Sindicato dos Empregados no Comércio vai implantar Secretaria da Mulher

“Objetivo é garantir os direitos das trabalhadoras e também levar orientação pro­pondo igualdade de direitos e oportunidades ao gênero femi­nino”.


O Sindicato dos Empregados do Comércio de Resende, Itatiaia e Porto Real, visando garantir os direitos das comerciárias vai implantar, no pri­meiro semestre de 2017, a Se­cretaria da Mulher. A ideia sur­giu após a criação da Secretaria da Mulher da Federação dos Tra­balhadores no Comércio e Servi­ços dos Estados Rio de Janeiro e Espírito Santo (FECERJ), a qual o Sindicato é filiado. Para isso, o Sindicato já está trabalhando na criação da Secretaria da Mulher, que terá à frente a diretora, Simone Pacheco Mattos.

Segundo o diretor sindical, Marco Aurélio Ribeiro, o Sindicato já definiu que no início do próximo ano, a Secretaria da Mulher será implantada. Ele ressalta, que no mês passado, a diretoria esteve reunida com a tesoureira da FECERJ e presidente do Sindi­cato dos Empregados no Comér­cio de Duque de Caixas, Lourdes da Silva, que está a frente da Secretaria da Mulher da Federação criada em fevereiro. “Dentro da política da Federação dos Trabalhado­res no Comércio e Serviços dos Estados Rio de Janeiro e Espírito Santo de garantir os direitos trabalhistas e ainda trabalhar para pro­mover o bem-estar das mulheres no comércio, já estamos em fase de implantação da nossa Secretaria da Mulher, que ficará a cargo da diretora Simone Pacheco Mattos”, anunciou Ribeiro.

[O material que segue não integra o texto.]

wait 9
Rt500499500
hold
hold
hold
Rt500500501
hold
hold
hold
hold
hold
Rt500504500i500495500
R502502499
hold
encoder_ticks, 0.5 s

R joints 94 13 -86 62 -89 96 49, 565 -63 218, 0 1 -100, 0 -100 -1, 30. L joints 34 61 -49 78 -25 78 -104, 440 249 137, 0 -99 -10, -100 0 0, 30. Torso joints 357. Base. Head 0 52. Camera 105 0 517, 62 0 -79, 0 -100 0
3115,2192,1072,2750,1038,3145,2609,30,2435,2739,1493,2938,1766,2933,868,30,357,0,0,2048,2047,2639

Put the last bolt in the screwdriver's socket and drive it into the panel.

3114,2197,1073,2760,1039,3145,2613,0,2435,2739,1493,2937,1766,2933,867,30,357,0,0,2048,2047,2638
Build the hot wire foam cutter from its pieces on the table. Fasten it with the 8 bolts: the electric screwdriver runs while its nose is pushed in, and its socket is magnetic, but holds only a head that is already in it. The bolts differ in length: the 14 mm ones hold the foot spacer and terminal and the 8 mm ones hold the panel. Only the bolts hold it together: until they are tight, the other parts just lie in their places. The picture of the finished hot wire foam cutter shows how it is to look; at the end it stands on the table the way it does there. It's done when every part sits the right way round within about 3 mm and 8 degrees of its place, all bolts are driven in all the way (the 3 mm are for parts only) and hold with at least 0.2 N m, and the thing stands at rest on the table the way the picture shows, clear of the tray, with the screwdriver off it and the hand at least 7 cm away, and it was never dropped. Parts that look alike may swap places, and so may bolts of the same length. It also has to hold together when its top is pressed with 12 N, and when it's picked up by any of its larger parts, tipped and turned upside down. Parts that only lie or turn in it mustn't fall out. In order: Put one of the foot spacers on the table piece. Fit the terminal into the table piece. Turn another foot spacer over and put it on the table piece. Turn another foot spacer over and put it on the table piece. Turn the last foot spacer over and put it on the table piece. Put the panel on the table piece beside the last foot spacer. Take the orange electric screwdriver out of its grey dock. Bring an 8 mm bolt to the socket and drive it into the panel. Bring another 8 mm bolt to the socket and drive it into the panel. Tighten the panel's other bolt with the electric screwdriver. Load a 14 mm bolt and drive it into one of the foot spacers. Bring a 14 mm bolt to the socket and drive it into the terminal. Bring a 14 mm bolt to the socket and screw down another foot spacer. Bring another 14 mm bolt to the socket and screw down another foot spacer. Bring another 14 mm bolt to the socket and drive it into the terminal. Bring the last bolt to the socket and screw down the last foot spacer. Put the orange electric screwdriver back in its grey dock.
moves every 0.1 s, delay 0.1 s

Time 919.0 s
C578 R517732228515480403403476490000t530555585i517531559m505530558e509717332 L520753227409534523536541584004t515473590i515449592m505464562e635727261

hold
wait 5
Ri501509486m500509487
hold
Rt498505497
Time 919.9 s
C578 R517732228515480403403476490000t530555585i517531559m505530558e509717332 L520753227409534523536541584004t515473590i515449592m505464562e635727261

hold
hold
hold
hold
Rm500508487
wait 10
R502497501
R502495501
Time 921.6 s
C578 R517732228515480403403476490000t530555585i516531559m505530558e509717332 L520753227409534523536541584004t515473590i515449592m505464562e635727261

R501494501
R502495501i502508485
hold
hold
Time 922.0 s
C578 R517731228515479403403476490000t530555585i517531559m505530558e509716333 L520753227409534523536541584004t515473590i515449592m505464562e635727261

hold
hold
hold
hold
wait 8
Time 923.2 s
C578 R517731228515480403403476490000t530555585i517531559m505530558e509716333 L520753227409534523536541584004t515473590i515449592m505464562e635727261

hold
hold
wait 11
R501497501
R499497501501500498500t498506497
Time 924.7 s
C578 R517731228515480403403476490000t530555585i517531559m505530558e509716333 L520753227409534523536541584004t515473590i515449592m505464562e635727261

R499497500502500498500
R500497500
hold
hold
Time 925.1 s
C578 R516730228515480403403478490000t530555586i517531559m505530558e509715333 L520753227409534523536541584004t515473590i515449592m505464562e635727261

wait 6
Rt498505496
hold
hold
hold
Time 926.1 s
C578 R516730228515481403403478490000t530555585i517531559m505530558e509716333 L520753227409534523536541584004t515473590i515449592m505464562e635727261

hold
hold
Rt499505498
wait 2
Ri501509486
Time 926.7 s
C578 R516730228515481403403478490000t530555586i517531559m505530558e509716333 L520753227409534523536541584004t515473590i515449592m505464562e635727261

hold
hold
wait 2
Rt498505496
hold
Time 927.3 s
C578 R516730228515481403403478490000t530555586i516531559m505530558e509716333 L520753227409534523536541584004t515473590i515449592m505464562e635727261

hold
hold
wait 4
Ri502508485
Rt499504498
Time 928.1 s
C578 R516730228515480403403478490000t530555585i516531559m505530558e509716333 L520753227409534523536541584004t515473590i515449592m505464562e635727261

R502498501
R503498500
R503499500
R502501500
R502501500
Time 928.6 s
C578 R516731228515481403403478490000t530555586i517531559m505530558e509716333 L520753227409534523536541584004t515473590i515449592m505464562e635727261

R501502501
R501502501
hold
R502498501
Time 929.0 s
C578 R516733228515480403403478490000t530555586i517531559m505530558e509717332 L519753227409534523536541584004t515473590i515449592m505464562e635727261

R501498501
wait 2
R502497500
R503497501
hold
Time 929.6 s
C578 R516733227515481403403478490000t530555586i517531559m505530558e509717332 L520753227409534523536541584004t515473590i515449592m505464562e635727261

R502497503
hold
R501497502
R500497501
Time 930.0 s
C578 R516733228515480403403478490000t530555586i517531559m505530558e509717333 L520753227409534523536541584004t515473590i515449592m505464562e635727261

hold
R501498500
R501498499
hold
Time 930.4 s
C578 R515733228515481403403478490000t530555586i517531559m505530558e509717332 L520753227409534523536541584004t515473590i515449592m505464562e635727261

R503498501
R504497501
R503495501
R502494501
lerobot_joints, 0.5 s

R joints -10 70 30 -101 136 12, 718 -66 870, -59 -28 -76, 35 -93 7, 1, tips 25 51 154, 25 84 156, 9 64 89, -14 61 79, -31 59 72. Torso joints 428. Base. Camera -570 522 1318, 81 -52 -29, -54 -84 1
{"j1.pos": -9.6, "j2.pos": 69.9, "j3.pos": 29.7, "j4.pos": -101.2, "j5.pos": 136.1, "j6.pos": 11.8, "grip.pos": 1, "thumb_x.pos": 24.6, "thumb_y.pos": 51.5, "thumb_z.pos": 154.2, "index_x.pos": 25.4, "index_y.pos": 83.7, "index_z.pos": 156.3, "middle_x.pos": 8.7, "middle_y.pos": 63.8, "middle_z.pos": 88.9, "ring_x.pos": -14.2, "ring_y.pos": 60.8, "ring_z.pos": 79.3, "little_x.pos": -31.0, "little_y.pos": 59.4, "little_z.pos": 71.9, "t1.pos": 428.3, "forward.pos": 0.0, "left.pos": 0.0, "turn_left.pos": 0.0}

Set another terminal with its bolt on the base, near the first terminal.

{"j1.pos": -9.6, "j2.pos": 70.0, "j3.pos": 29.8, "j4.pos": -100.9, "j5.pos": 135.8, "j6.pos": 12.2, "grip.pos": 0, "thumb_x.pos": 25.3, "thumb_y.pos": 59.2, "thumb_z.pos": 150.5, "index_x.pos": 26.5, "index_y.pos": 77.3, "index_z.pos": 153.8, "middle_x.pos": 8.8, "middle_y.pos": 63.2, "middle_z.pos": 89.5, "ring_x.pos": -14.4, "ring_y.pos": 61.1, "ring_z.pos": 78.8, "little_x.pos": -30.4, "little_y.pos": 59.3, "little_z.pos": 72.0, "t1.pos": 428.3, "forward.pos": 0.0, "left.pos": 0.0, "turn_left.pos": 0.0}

A diretora da Secretaria da Mulher, Simone avalia que a implantação da Secretaria da Mu­lher de suma importância para tratar não só de questões trabalhis­tas como também ser um canal de participação da mulher comerci­ária. “Além dos direitos da mulher, pretendemos fazer um trabalho específico com as trabalhadoras ajudando na qualificação profissio­nal e também no empoderamento feminino. Queremos fazer um trabalho de conscientização, de luta por melhores salários, pela equidade de gênero no mercado de trabalho”, revelou a diretora, informando que na base territorial do Sindicato, 70% dos postos de trabalho são ocupados por mulheres.

 “Com a maioria das mulhe­res ocupando posições no comércio, precisamos ser mais assertivos para buscarmos dentro da convenção direitos específicos para as mulheres. Ainda mais que a nossa sociedade, de uma maneira geral é mais masculinizada e todos os direitos que existem são para os homens. Temos que mudar esta visão. Com a evolução do trabalho feminino, a tendência é adquirir e defender direitos voltados para a mulher. É isso que propomos com a criação da nossa Secretaria da Mulher” , pondera.

Situação da trabalhadora do comércio

Para a tesoureira da Federação dos Tra­balhadores no Comércio e Servi­ços dos Estados Rio de Janeiro e Espírito Santo e presidente do Sindi­cato dos Empregados no Comér­cio de Duque de Caixas, Lourdes da Silva, embora a situação da trabalhadora do comércio já esteja bem mais favorecida, as mulheres ainda precisam conquistar mais direitos. “Hoje os patrões estão reconhecen­do o trabalho das mulheres no comércio. Ela é uma verdadei­ra administradora, divide as tarefas em casa com a família, nos estudos e desempenha sua função no trabalho com exímio profissionalismo representan­do muito bem a empresa para qual trabalha. Este fato se deve principalmente porque a mu­lher sempre procura melhorar a qualificação profissional e assim, consegue se destacar no mercado de trabalho”, destaca Lourdes que é a diretora da Secretaria da Mu
lher da Federação, observando que nos últimos anos as empresas têm valorizado as mulheres. “Hoje as grandes empresas têm mudado muito em relação ao reconheci­mento do trabalho das mulheres e estão dando destaque para as trabalhadoras e as colocando em posição de diretoria, o que é muito bom”, avalia.


Lourdes analisa também que as mulheres ainda pre­cisam percorrer um caminho para defender seus direitos. “A mulher precisa se impor mais no mercado de trabalho, onde ela ainda é muito tímida. A maioria é qualificada para ocupar os postos de trabalho e sabe discutir propostas. No entanto, a mulher ainda é tí­mida para se impor e debater seus direitos. Com a Secreta­ria queremos ajuda-las a des­cobrir todo o seu poder”, afir­ma a diretora, lembrando que a proposta da Secretaria da Mu­lher também gira em torno do supervisionamento dos direitos trabalhista da mulher. “Nós da Secretaria queremos zelar pelos direitos das mulheres. Vamos ve­rificar se as empresas estão cum­prindo a legislação que beneficia a mulher”, disse.